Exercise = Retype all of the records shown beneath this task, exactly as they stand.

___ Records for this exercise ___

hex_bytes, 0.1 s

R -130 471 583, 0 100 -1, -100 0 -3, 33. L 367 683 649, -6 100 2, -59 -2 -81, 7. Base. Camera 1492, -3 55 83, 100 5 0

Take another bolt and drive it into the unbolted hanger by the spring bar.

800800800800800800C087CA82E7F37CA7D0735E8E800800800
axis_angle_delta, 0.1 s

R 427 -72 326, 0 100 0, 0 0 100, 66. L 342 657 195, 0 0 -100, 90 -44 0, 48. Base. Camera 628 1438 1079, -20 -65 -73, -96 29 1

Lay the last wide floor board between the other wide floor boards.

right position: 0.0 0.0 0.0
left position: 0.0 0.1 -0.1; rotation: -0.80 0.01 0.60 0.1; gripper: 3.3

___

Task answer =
hex_bytes, 0.1 s

R -130 471 583, 0 100 -1, -100 0 -3, 33. L 367 683 649, -6 100 2, -59 -2 -81, 7. Base. Camera 1492, -3 55 83, 100 5 0

Take another bolt and drive it into the unbolted hanger by the spring bar.

800800800800800800C087CA82E7F37CA7D0735E8E800800800
axis_angle_delta, 0.1 s

R 427 -72 326, 0 100 0, 0 0 100, 66. L 342 657 195, 0 0 -100, 90 -44 0, 48. Base. Camera 628 1438 1079, -20 -65 -73, -96 29 1

Lay the last wide floor board between the other wide floor boards.

right position: 0.0 0.0 0.0
left position: 0.0 0.1 -0.1; rotation: -0.80 0.01 0.60 0.1; gripper: 3.3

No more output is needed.